As the 125th anniversary approached during this decade, a quartet of other cases concerned the combined Mitchell-Hamline.
A pair of more recent appeals involved students from outside of Minnesota seeking to sue the school in their home states.
A New Jersey resident sued after his application to attend the law school was accepted but then rescinded after the school became aware of several criminal violations and convictions that he had failed to disclose on his application. But the court there dismissed the lawsuit on grounds of lack of personal jurisdiction over the school because there was no showing of any of the claims arose out of or related to Michell Hamline’s contacts with New Jersey, which negated “specific personal jurisdiction” over the institution. Gorbaty v. Mitchell Hamline School of Law, No. 20-745 (PAM/KMN) (D.N.J. 2019).

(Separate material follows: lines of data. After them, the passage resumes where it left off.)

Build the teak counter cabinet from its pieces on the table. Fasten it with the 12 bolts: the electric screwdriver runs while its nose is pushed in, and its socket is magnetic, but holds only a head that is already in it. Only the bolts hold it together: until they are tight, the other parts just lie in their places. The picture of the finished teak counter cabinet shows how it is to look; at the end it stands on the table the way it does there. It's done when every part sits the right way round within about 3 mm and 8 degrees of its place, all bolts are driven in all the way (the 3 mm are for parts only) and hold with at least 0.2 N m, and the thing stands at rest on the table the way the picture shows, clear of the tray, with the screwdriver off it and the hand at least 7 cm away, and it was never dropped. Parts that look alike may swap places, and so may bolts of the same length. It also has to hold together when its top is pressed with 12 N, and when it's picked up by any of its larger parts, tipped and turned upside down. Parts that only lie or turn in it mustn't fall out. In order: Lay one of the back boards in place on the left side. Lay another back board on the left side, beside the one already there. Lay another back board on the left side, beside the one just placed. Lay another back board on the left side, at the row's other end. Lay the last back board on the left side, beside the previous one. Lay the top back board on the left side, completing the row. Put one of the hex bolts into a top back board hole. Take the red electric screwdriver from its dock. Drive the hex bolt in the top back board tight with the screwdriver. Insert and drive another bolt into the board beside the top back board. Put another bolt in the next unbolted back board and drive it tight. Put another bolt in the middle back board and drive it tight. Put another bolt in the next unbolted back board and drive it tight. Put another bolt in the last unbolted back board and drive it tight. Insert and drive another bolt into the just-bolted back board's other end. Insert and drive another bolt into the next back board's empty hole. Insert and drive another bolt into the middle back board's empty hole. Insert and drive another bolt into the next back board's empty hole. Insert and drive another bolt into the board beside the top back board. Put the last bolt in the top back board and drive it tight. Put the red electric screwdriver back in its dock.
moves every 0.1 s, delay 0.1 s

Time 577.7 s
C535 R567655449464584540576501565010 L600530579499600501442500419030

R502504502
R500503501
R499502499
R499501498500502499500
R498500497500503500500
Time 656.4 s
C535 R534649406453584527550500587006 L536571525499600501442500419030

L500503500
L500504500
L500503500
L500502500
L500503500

An out-of-state law student aspirant from New Mexico sued the school in Johnson v. Mitchell Hamline School of Law, No. 1:23 cv-00224-LF (D.Minn. March 22, 2023). The bizarre compliant asserted the claimant had suffered “Torture and Murder of [her] self and family and friends with career-ruining nightmares forever,” which apparently were attributed the law school in some unspecified way. The U.S. District Court in New Mexico did not pass upon the merits of the case, but instead, transferred it to a federal court in Minnesota under the federal venue shifting statute, 28 U.S.C. § 1391(b) since there were “no allegations that any of the events or omissions” underlying the case occurred in New Mexico.

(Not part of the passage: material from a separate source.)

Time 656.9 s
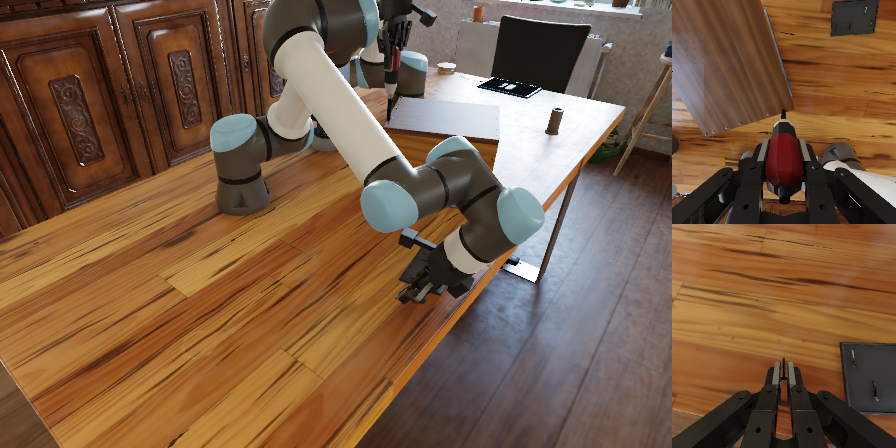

In Brown v. Mitchell Hamline Law School, Case No. 22-cv-00982 (D. Minn. Jan. 6, 2023), a student’s claim against the law school for violation of her rights under the ADA was dismissed by U.S. District Court Judge Nancy Brasel after a short-lived nine-month existence in federal court here.
Last year, the school’s students who run Equal Protection Project (EPP) filed a civil rights lawsuit with the Department of Education Department for Civil Rights against the law school in Equal Protection Project v. Mitchell Hamline School of Law, OCR No. 05-24-2493 (July 29, 20024). The claim alleged that the law school, a recipient of federal funding, maintains a “racially discriminating mentor program for aspiring lawyers” known as the MABL Law School Pathways Program, which allows only Black students to participate, which the complaint alleges discriminates against other students based on race, in violation of Title VI of the Federal Civil Rights Act of 1964. Th complaint asks for the civil rights office to investigate the matter and impose appropriate “remedial relief … for the benefit of those who have been illegally excluded” from the program due to “radically discriminatory criteria” and for injunctive relief regarding future participation in the pathways project.
The action was one of a number of similar ones filed by that organization against various institutions of higher learning concerning racially conscious programs that exclude others from participation, as a follow-up to the decision of the U.S. Supreme Court in Students for Fair Admission v. Harvard, 600 U.S. 181 (2023), which bars racially conscious or preferential admissions programs to both public and private colleges under the 14th Amendment to the U.S. Constitution for public institutions and under the Federal Civil Rights Act for private ones.
These cases reflect that Mitchell Hamline is not only an educator of the law but a participant in it.
Happy 125th Anniversary to it!
PERSPECTIVE POINTERS
Some National Law School Data
Enrollment of women: 56.25%
Enrollment of men: 42.85%
Enrollment in 2024: 138,993
Attrition rate, 1st year: 20%
Attrition rate before graduation: 38%
Average loan debt upon graduation: $30,000
Number of law students in debt at graduation: 71%
Marshall H. Tanick is an attorney with the Twin Cities law firm of Meyer, Njus, Tanick, Linder & Robbins, PA.